Wealthfront pairs Advanced Indexing with its Direct Indexing product to minimize the impact of taxes on excess returns, and says that while 95 percent of smart beta ETFs only use one factor, Wealthfront diversifies across factors to improve returns and maximize chances of outperforming a cap-weighted index without changing a portfolio’s risk. It also isn’t charging any additional fees for Advance Indexing.

According to the company’s research, which it details in a whitepaper, Wealthfront expects the U.S. stock allocation of a client’s portfolio to outperform the cap-weighted index by up to 1 percent annually because of Advanced Indexing.

The company said Advanced Indexing is “an improvement on a strategy commonly referred to as ‘Smart Beta,’” and in a separate statement, noted that it was conceived by a team led by Wealthfront Chief Investment Officer Burton Malkiel and Vice President of Research Jakub Jurek.

This is interesting because in 2015, former Wealthfront CEO Adam Nash wrote a scathing article criticizing Charles Schwab’s robo advisor for, among other things, allocating users to smart beta ETFs.

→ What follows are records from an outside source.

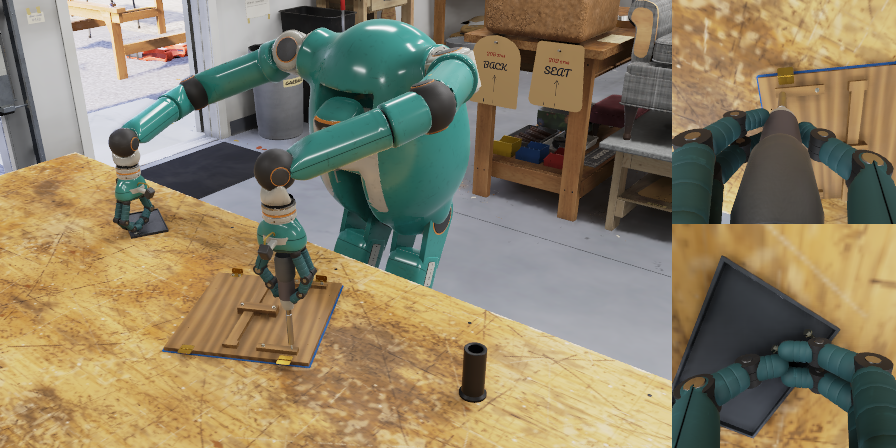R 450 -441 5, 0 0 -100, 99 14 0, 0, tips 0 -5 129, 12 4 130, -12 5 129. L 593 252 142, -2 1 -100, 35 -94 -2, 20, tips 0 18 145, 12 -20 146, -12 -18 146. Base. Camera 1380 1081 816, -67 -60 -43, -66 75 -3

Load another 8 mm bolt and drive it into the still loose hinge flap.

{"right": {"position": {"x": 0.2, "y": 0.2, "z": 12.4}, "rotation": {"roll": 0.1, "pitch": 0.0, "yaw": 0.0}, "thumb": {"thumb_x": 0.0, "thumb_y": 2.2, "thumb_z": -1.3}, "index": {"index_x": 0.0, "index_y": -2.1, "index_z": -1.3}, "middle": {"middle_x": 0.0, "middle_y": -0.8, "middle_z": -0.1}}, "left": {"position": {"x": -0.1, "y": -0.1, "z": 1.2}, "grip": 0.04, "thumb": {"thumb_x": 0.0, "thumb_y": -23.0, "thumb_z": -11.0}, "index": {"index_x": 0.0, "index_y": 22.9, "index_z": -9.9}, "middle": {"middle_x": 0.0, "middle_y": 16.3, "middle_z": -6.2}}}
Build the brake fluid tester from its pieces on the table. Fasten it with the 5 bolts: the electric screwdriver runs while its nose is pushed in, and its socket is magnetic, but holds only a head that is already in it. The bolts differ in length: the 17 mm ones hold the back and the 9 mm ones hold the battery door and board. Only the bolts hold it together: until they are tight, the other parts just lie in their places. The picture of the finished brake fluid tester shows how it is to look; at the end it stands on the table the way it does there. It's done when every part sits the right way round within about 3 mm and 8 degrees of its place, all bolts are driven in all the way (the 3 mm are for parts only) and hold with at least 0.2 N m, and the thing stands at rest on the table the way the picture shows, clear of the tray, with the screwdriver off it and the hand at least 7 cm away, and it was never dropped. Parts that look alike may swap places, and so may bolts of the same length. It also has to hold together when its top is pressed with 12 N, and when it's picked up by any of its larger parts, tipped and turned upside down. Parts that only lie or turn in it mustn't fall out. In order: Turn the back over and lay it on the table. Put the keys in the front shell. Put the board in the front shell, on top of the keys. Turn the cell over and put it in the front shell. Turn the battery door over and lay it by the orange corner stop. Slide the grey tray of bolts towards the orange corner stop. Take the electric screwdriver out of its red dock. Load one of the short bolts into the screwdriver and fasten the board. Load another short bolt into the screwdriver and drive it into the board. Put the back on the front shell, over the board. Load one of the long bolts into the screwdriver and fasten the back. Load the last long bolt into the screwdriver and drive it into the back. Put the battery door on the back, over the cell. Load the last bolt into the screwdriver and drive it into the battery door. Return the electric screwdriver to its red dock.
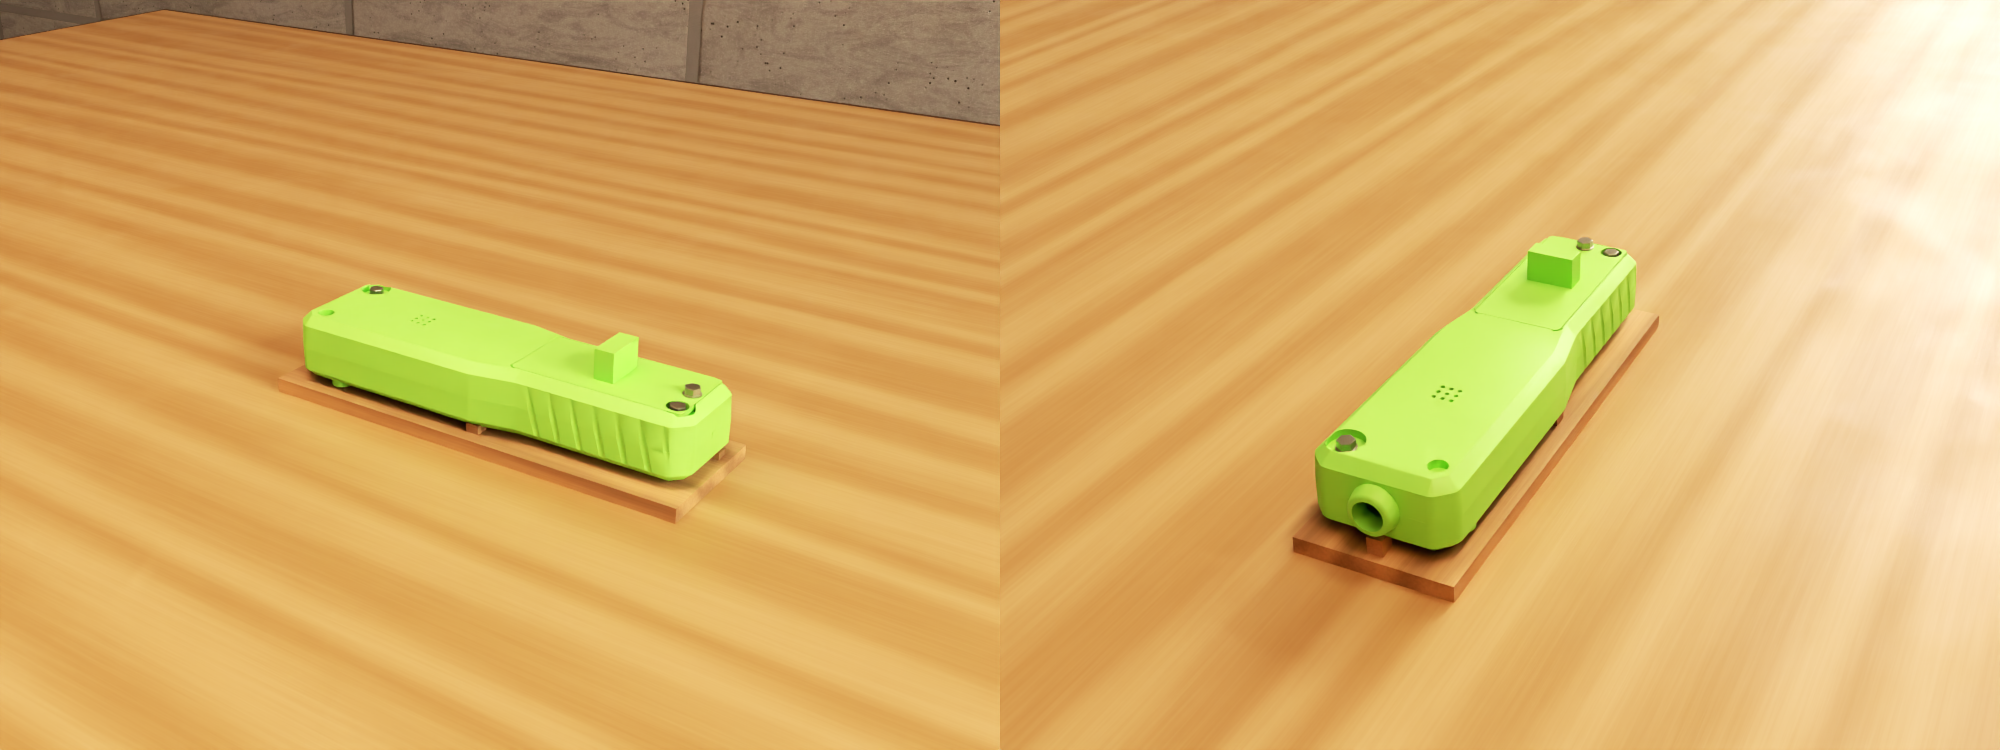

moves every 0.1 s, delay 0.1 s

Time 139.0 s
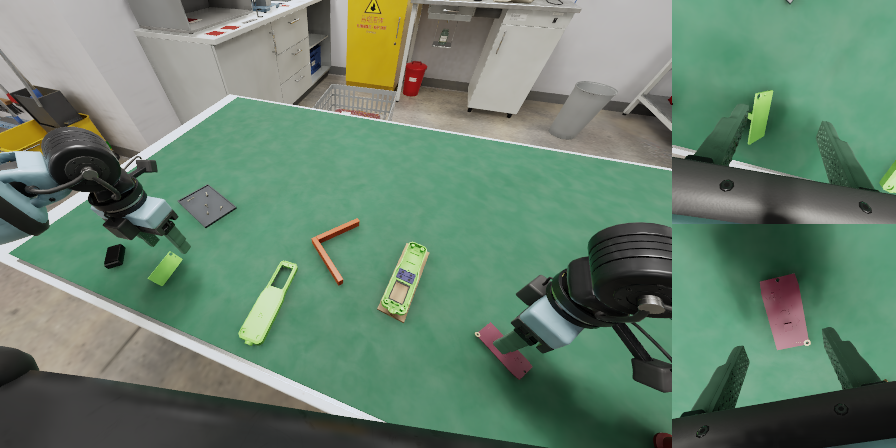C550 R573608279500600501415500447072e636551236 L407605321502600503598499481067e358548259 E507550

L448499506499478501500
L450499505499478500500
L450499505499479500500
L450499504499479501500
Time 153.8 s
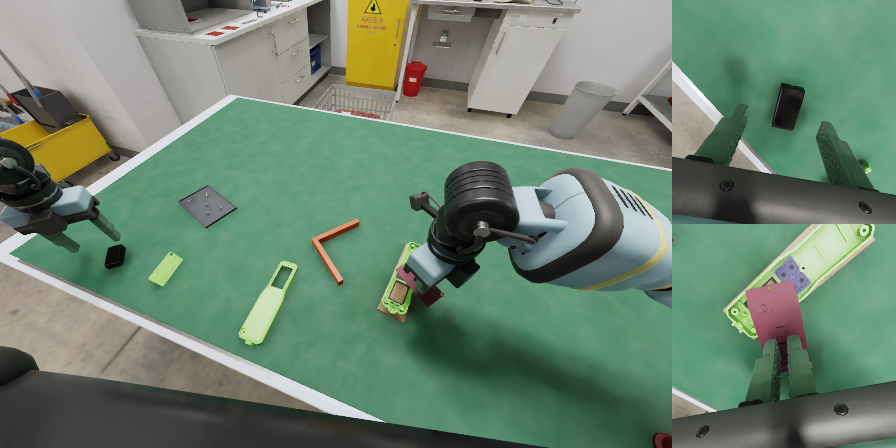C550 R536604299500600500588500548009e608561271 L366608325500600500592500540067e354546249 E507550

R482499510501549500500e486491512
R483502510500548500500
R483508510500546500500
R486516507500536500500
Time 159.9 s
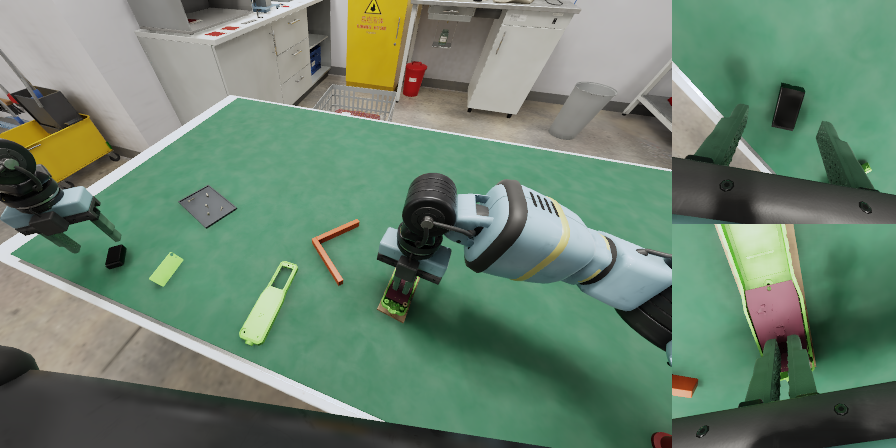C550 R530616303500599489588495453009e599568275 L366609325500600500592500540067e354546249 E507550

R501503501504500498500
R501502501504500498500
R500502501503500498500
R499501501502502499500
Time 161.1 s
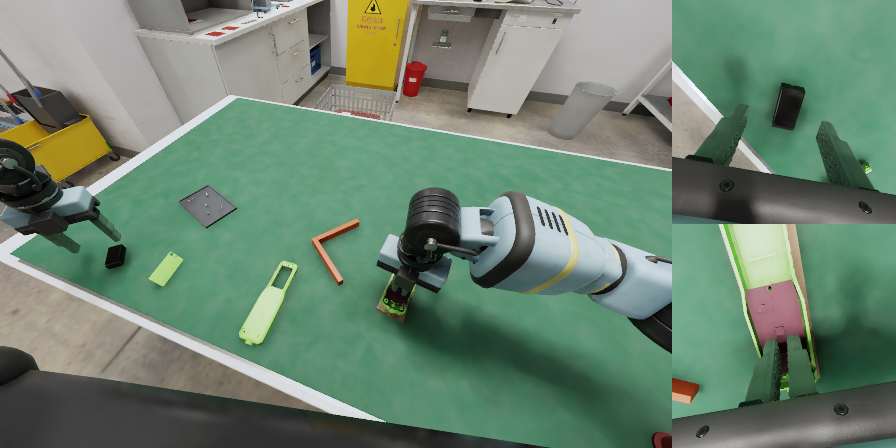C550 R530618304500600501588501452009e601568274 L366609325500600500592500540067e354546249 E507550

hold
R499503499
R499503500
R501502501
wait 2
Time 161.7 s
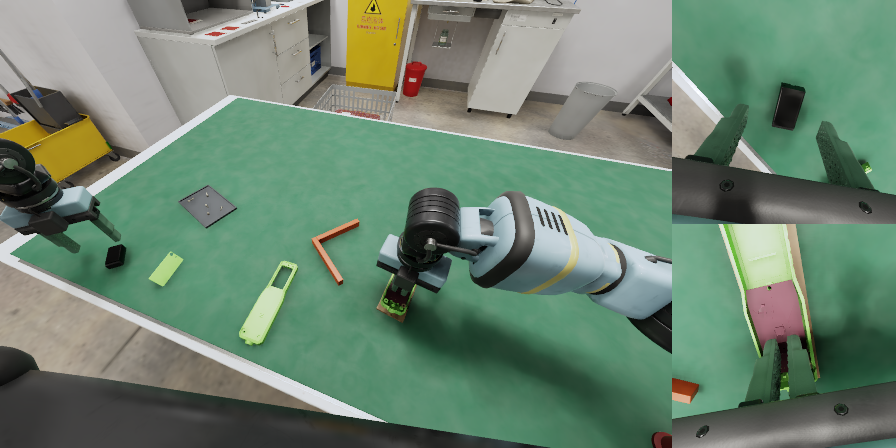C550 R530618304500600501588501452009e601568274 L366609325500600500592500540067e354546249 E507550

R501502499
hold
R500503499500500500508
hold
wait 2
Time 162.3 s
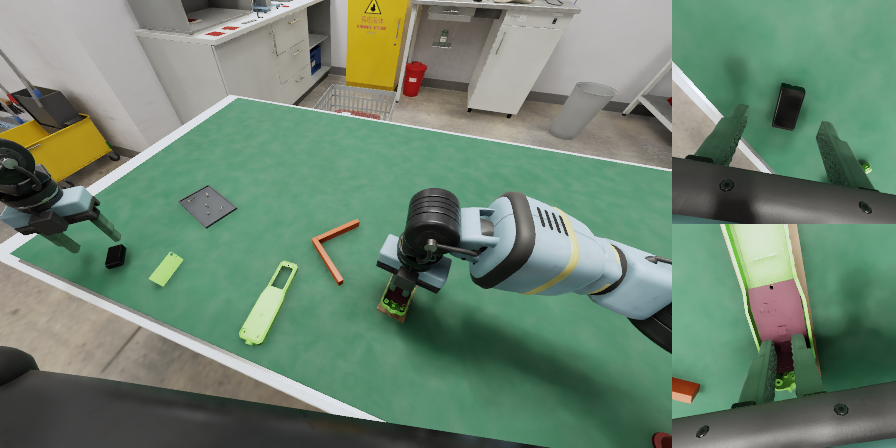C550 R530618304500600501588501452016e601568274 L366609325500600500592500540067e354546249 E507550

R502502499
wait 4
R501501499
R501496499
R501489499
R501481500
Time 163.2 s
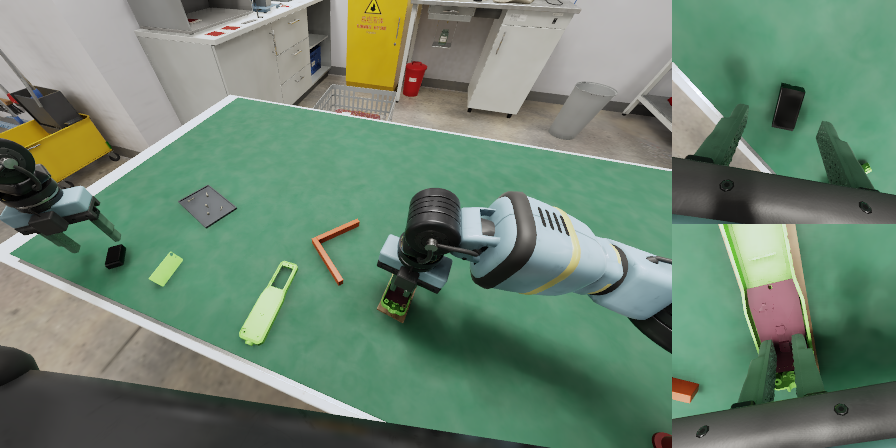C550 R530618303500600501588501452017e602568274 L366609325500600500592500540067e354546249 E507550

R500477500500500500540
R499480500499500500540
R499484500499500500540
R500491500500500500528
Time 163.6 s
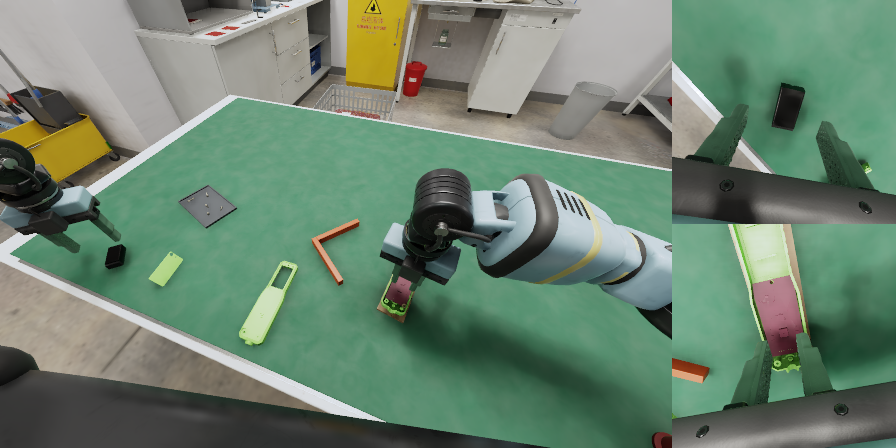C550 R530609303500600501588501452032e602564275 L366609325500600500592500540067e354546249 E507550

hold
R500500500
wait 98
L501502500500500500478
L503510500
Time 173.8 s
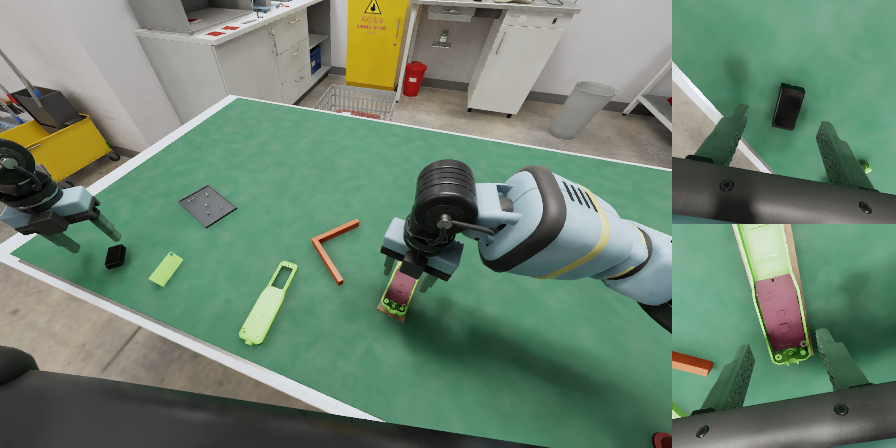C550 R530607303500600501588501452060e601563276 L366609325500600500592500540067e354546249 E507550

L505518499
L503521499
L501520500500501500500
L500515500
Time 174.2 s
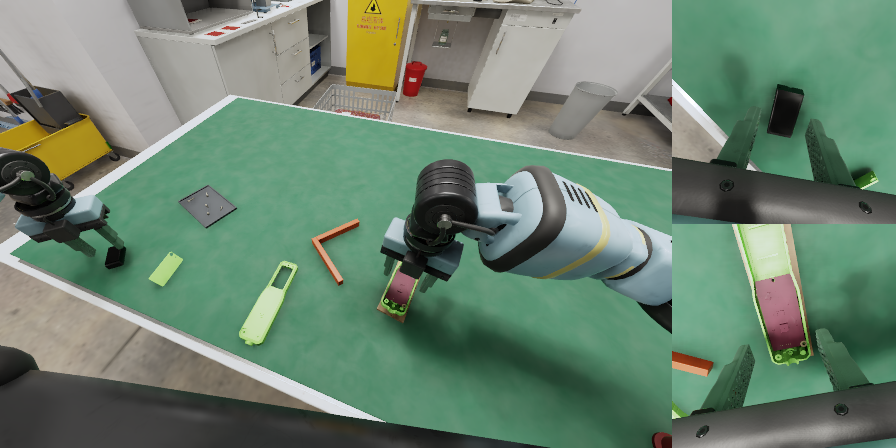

“The average smart beta ETF that Schwab has selected not only has 3 times the management fees of the average Vanguard ETF, but not surprisingly, all are either proprietary Schwab ETF products or ETFs from issuers that pay Schwab to use them,’ Nash said. He included a quote from John Bogle saying “smart beta is stupid” and referenced Malkiel’s feelings about smart beta. “Last year, Burt Malkiel, our CIO, explained why smart beta products are not smart investments.”

Just a year ago, Malkiel reiterated his disdain of smart beta to the Wall Street Journal, saying they are riskier than index funds and just a new way for managers to justify fees. In a 2016 update of his book, “A Random Walk Down Wall Street,” he devotes a chapter to arguing why smart beta isn’t good for individual investors.

The pivot did not go unnoticed on social media.

 

A Wealthfront spokesperson said the company had been skeptical of existing smart beta solutions because they added tax inefficiency into the investment strategies, and that more often than not the expense ratios attached to smart beta would negate any end benefit to the client. By pairing smart beta with stock-level tax loss harvesting and not charging any additional fees, Wealthfront says Advanced Indexing avoids both of these problems.

Adam Nash also gave his take on Twitter.

With Advance Indexing, Direct Indexing and tax-loss harvesting, Wealthfront says it has three investment features that can’t be found combined anywhere else. The company now has a trademarked named for the suite of features: PassivePlus. On the blog, Wealthfront says a person investing $100,000 today — assuming a risk score of seven, quarterly deposits of $10,000 and a 5.3 percent market returns — can expect PassivePlus to generate an extra $1.55 million for their portfolios.

 

While Wealthfront offers tax-loss harvesting to all accounts, Direct Indexing is only available to clients with at least $100,000 invested, and Advance Indexing only to accounts with at least $500,000. The company did not answer why it doesn’t offer these features to smaller accounts.

Wealthfront now manages $6.7 billion in assets and says it added about $2 billion in the first five months of 2017.